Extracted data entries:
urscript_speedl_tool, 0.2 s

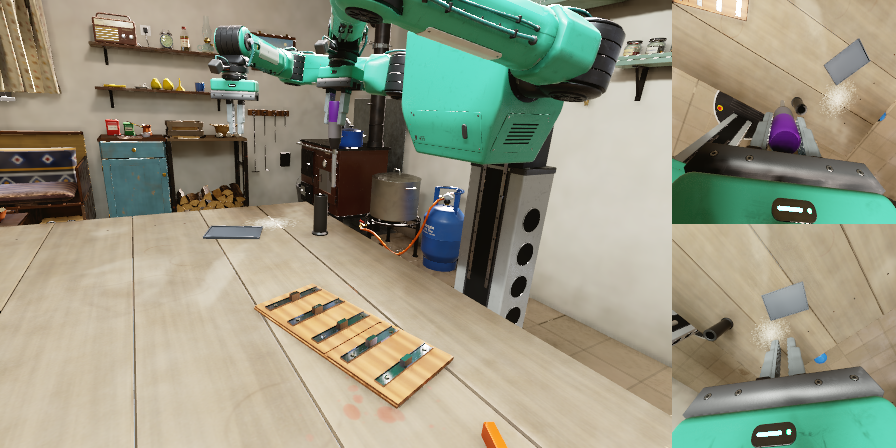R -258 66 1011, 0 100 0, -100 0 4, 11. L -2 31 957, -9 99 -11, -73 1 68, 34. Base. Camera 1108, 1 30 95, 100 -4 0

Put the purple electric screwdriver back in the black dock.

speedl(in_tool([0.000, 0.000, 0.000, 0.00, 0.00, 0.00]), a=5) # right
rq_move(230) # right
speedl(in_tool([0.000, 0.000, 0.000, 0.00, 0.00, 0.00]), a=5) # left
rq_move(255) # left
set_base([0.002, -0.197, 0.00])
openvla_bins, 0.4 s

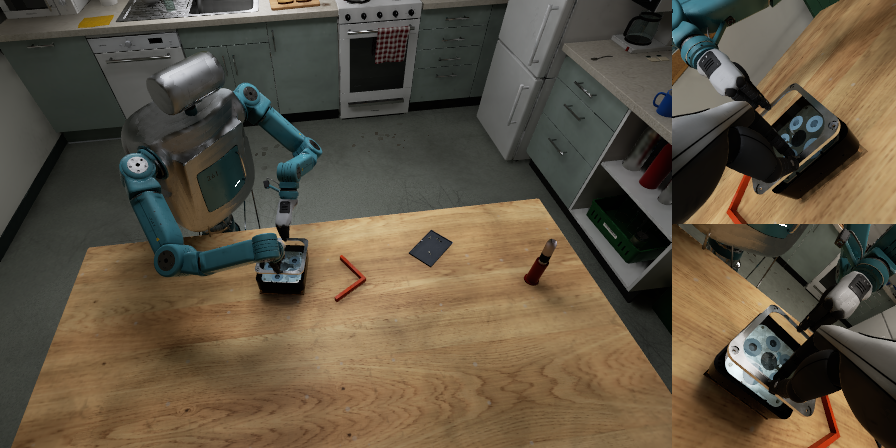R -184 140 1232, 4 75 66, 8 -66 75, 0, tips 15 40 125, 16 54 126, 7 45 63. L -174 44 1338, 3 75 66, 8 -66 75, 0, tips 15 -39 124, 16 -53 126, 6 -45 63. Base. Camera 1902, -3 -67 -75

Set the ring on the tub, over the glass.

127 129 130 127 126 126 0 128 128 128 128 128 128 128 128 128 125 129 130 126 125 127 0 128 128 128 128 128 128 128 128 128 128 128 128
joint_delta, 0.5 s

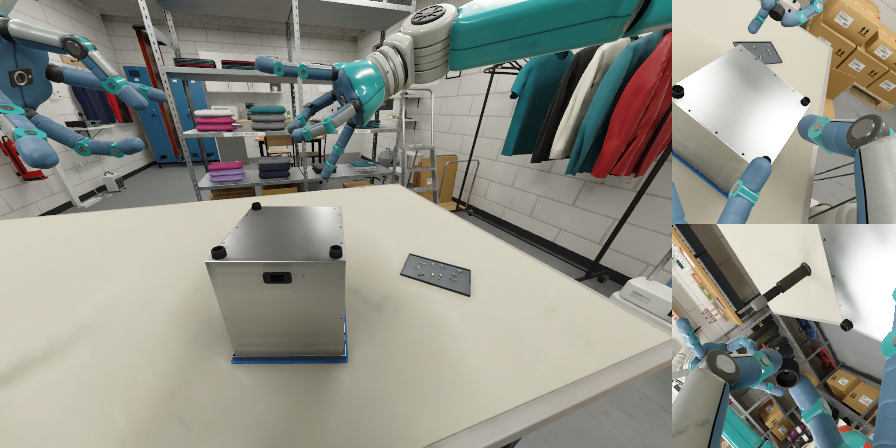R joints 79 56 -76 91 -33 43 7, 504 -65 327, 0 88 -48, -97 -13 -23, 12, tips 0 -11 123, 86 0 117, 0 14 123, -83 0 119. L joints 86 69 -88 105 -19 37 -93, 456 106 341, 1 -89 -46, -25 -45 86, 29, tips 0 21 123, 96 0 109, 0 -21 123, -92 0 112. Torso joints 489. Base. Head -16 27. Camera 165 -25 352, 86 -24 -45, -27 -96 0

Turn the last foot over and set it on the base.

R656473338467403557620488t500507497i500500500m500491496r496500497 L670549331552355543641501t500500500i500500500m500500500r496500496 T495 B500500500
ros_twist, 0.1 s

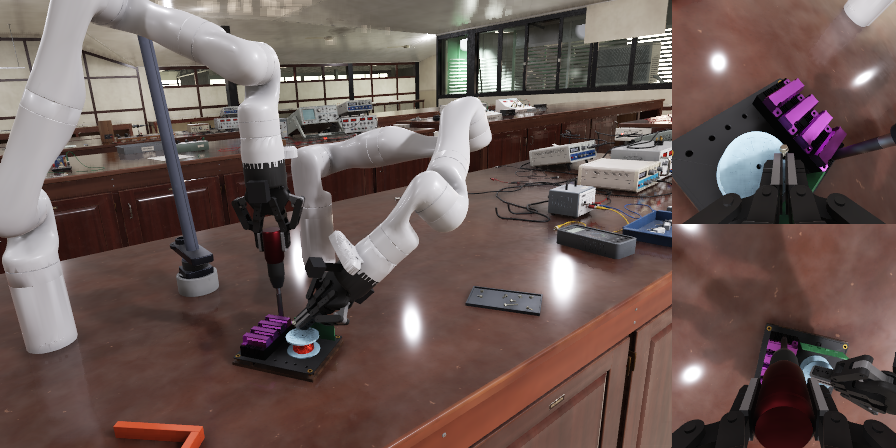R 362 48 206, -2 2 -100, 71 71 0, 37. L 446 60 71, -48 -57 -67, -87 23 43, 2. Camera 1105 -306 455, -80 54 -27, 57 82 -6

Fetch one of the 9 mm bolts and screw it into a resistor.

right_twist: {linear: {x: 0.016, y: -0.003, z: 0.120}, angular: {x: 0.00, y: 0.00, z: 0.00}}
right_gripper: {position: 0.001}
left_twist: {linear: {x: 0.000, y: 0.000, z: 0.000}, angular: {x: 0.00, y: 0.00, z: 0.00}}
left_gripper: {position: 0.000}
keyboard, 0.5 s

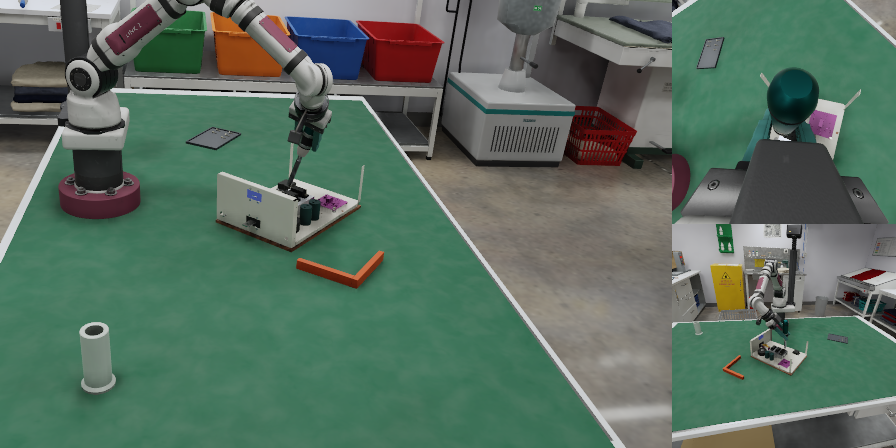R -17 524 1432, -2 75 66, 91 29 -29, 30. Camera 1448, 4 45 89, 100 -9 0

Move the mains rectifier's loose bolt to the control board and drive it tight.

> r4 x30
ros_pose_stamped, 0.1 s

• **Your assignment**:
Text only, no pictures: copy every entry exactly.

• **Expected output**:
urscript_speedl_tool, 0.2 s

R -258 66 1011, 0 100 0, -100 0 4, 11. L -2 31 957, -9 99 -11, -73 1 68, 34. Base. Camera 1108, 1 30 95, 100 -4 0

Put the purple electric screwdriver back in the black dock.

speedl(in_tool([0.000, 0.000, 0.000, 0.00, 0.00, 0.00]), a=5) # right
rq_move(230) # right
speedl(in_tool([0.000, 0.000, 0.000, 0.00, 0.00, 0.00]), a=5) # left
rq_move(255) # left
set_base([0.002, -0.197, 0.00])
openvla_bins, 0.4 s

R -184 140 1232, 4 75 66, 8 -66 75, 0, tips 15 40 125, 16 54 126, 7 45 63. L -174 44 1338, 3 75 66, 8 -66 75, 0, tips 15 -39 124, 16 -53 126, 6 -45 63. Base. Camera 1902, -3 -67 -75

Set the ring on the tub, over the glass.

127 129 130 127 126 126 0 128 128 128 128 128 128 128 128 128 125 129 130 126 125 127 0 128 128 128 128 128 128 128 128 128 128 128 128
joint_delta, 0.5 s

R joints 79 56 -76 91 -33 43 7, 504 -65 327, 0 88 -48, -97 -13 -23, 12, tips 0 -11 123, 86 0 117, 0 14 123, -83 0 119. L joints 86 69 -88 105 -19 37 -93, 456 106 341, 1 -89 -46, -25 -45 86, 29, tips 0 21 123, 96 0 109, 0 -21 123, -92 0 112. Torso joints 489. Base. Head -16 27. Camera 165 -25 352, 86 -24 -45, -27 -96 0

Turn the last foot over and set it on the base.

R656473338467403557620488t500507497i500500500m500491496r496500497 L670549331552355543641501t500500500i500500500m500500500r496500496 T495 B500500500
ros_twist, 0.1 s

R 362 48 206, -2 2 -100, 71 71 0, 37. L 446 60 71, -48 -57 -67, -87 23 43, 2. Camera 1105 -306 455, -80 54 -27, 57 82 -6

Fetch one of the 9 mm bolts and screw it into a resistor.

right_twist: {linear: {x: 0.016, y: -0.003, z: 0.120}, angular: {x: 0.00, y: 0.00, z: 0.00}}
right_gripper: {position: 0.001}
left_twist: {linear: {x: 0.000, y: 0.000, z: 0.000}, angular: {x: 0.00, y: 0.00, z: 0.00}}
left_gripper: {position: 0.000}
keyboard, 0.5 s

R -17 524 1432, -2 75 66, 91 29 -29, 30. Camera 1448, 4 45 89, 100 -9 0

Move the mains rectifier's loose bolt to the control board and drive it tight.

> r4 x30
ros_pose_stamped, 0.1 s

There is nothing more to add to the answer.